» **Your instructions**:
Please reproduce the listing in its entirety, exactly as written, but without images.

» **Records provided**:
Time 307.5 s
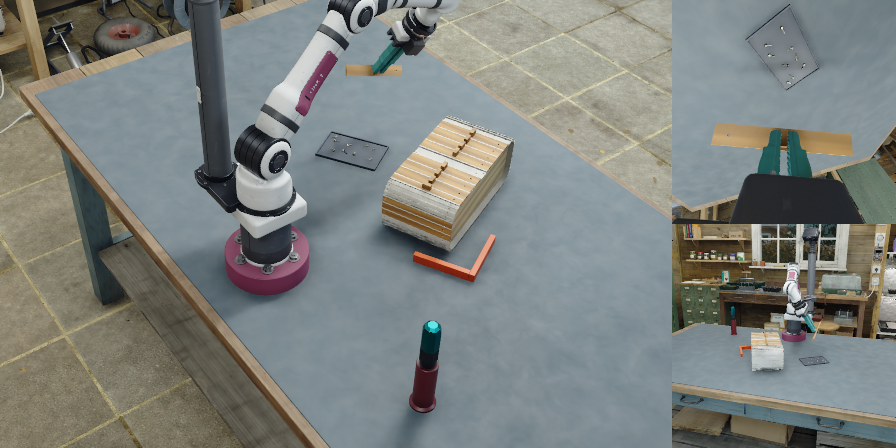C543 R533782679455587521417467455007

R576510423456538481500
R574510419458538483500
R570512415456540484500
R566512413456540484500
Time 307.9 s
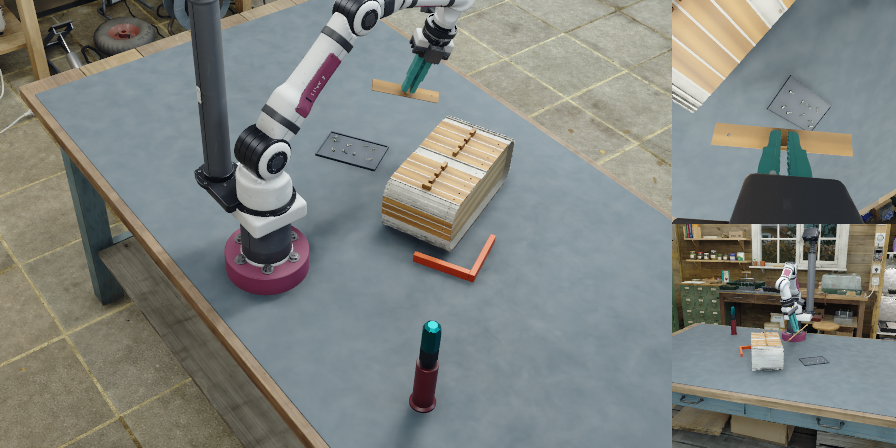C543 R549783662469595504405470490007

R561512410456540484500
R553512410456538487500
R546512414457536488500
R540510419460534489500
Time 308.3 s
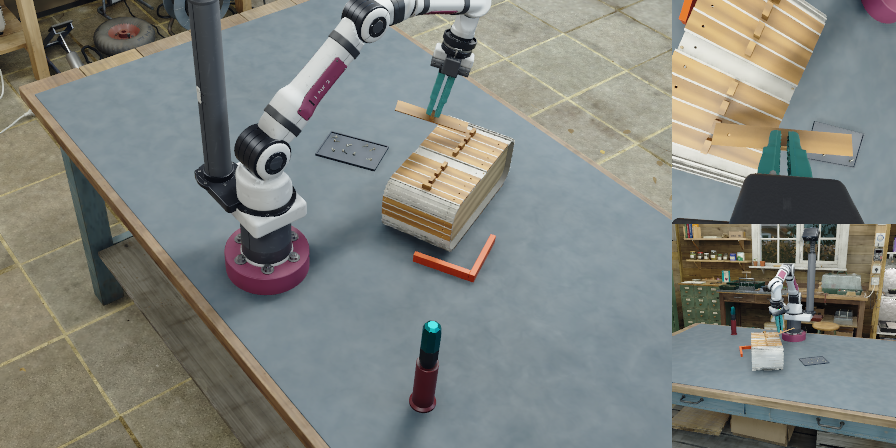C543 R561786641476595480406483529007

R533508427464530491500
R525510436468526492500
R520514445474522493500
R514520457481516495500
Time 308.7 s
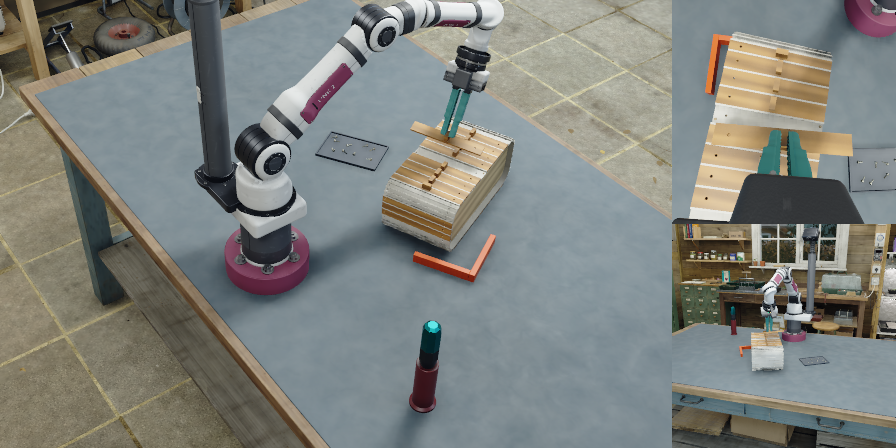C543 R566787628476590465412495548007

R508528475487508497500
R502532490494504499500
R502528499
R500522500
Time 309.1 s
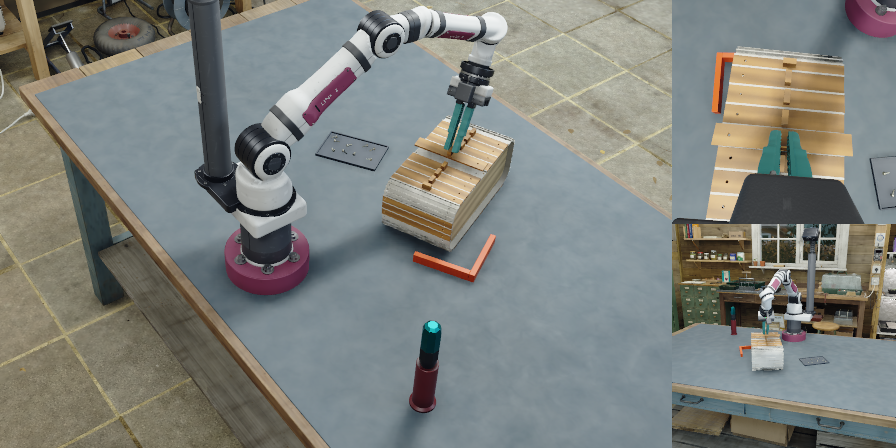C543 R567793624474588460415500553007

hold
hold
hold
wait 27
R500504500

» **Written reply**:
Time 307.5 s
C543 R533782679455587521417467455007

R576510423456538481500
R574510419458538483500
R570512415456540484500
R566512413456540484500
Time 307.9 s
C543 R549783662469595504405470490007

R561512410456540484500
R553512410456538487500
R546512414457536488500
R540510419460534489500
Time 308.3 s
C543 R561786641476595480406483529007

R533508427464530491500
R525510436468526492500
R520514445474522493500
R514520457481516495500
Time 308.7 s
C543 R566787628476590465412495548007

R508528475487508497500
R502532490494504499500
R502528499
R500522500
Time 309.1 s
C543 R567793624474588460415500553007

hold
hold
hold
wait 27
R500504500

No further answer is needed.